The Global Network Initiative (GNI) is pleased to welcome Alexander Hohfeld, Dan Arnaudo and Jen Weedon to its academic constituency as members.
Welcoming all three new members, GNI Executive Director Jason Pielemeier said, “We are thrilled to welcome Alex, Dan, and Jen to GNI. All three have focused on tracking the actors who exploit digital platforms to cause harm and working to shape governance and design around those platforms to be safer and more rights-respecting. Their diverse regional perspectives and appointments will continue to round out our understanding of tech governance.”

Alexander Hohlfeld is a digital policy researcher and consultant whose work focuses on analysing technological, regulatory, and enforcement-related developments across the digital ecosystem and their societal implications, particularly for fundamental and human rights. His work examines the intersection of platform governance, freedom of expression, and emerging regulatory frameworks shaping the digital public sphere. Through policy analysis and commentary, he explores how technological change and regulatory responses reshape the conditions for public discourse online.He holds an M.Sc. in Communication Studies and a B.A. in Political Science.

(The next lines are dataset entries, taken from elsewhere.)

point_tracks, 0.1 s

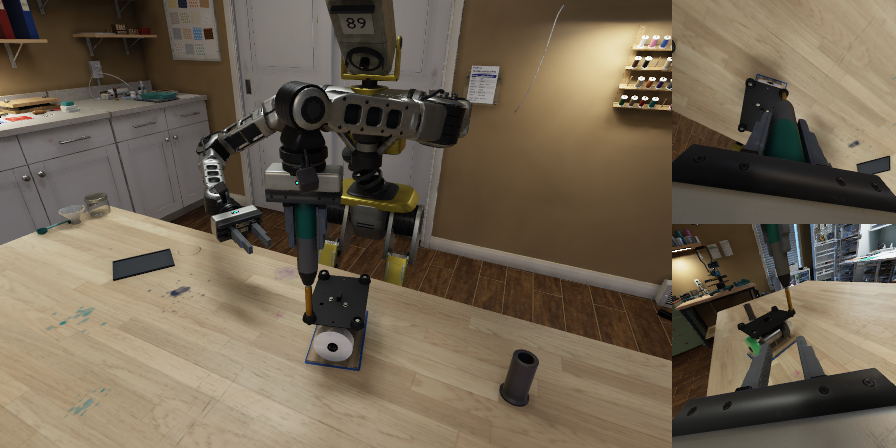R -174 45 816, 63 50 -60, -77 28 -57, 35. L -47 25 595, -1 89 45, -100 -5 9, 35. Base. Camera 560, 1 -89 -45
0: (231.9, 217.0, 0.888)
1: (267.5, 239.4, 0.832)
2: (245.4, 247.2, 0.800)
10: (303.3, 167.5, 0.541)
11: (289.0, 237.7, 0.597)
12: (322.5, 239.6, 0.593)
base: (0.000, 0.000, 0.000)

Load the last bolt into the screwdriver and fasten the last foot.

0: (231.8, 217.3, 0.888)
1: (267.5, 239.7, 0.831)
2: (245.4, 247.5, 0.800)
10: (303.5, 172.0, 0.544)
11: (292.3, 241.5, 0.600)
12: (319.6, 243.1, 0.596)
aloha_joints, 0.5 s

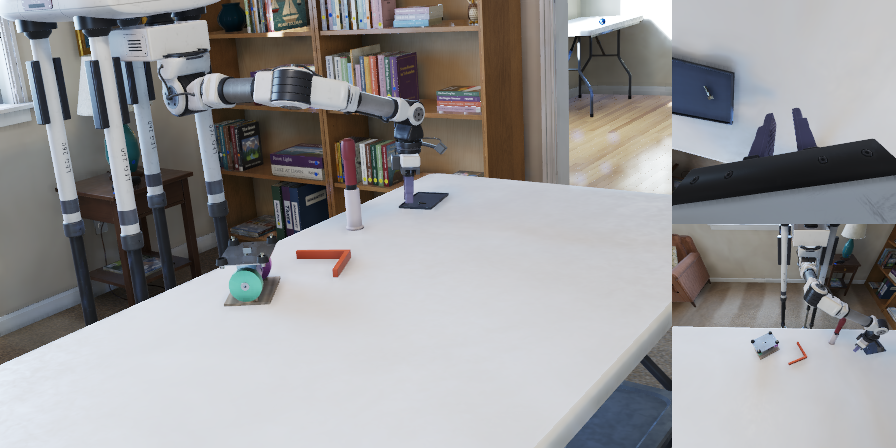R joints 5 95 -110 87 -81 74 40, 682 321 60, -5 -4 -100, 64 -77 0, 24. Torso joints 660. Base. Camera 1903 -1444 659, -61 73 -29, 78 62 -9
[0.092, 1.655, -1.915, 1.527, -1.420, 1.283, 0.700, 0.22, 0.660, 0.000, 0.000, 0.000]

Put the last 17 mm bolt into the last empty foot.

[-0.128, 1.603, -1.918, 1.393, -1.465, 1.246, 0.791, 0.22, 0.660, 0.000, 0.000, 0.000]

“GNI’s multistakeholder forum serves as an important bulwark for freedom of expression and privacy in the tech sector, fostering dialogue, shared learning, and accountability among companies, civil society, academics, and investors. By bringing together actors from across the digital ecosystem, it creates a space where complex challenges surrounding digital governance and fundamental rights can be addressed in a constructive and collaborative way. It is a great honour to contribute to this mission.” said Alexander Hohlfeld
Dan Arnaudo is currently a Senior Research Fellow at the Getulio Vargas Foundation’s School of Communications in Rio and a Cybersecurity Fellow with the University of Washington. He is also a Senior Advisor with the BBC Media Action group developing new programming and networks, and has also consulted with a wide range of organizations on information and technology issues, including the International Foundation for Electoral Systems, the Carnegie Endowment, NYU and NASA. For eight years, he led the National Democratic Institute’s initiative on information integrity (Info/tegrity) as well as its work to build a collective of democracy supporting organizations to engage with tech companies, the Design 4 Democracy (D4D) Coalition, and also led its membership application in GNI. He managed NDI’s engagement as well as its broader approach to the tech industry.
He has dual masters degrees with the University of Washington’s Information School, and the Jackson School of International Studies, where his thesis and capstone work focused on Brazil’s model of Internet governance, including the application of the Marco Civil da Internet, its Internet Bill of Rights, as well as its Internet Steering Committee (CGI) and other laws, policies and initiatives. He has developed research, blogs, traditional media and an online profile to study and explain digital rights, information and media literacy, tech accountability and internet governance issues to a global audience. In 2017, he developed cutting edge research with the Oxford Internet Institute on Computational Propaganda in Brazil.
“I am excited to rejoin GNI in an independent capacity to explore the impact of new information technologies on democracy and human rights globally. Artificial intelligence, social media and other complex algorithmically driven systems are transforming our world, placing GNI and its membership at the heart of these debates on evolving technology, networks, and policies. I am eager to contribute my experience and perspective to help build a world that is more open, transparent, rights respecting and democratic for all.” said Dan Arnaudo.
Jen Weedon is a Researcher and Lecturer at Columbia University’s School of International and Public Affairs, where she co-teaches Foundations of Online Trust & Safety and conducts research on AI accountability, red teaming methodologies, and public interest AI. She is also a Founding Fellow of the Integrity Institute and a member of the Trust and Safety Teaching Consortium. Her current work focuses on evaluating the quality and integrity of AI-generated content and developing shared frameworks across research, civil society, and industry.
Previously, she spent over 15 years in platform governance and threat intelligence. At Niantic Labs, she led Red Teaming & Safety by Design efforts. At Meta, she worked on countering influence operations and protecting vulnerable users. Earlier, at Mandiant/FireEye, she authored influential reports on state-sponsored cyber threats.
Reflecting on her joining GNI, Ms. Weedon said, “One of the clearest lessons from years of tracking bad actors is that platform harms are rarely just an enforcement challenge: they’re a design challenge, too. GNI’s accountability framework takes both seriously, asking not just whether companies respond to harms, but whether they’re building and refining systems capable of preventing them. That’s the question I’ve structured my career around, and I’m excited to bring that lens to GNI’s work.”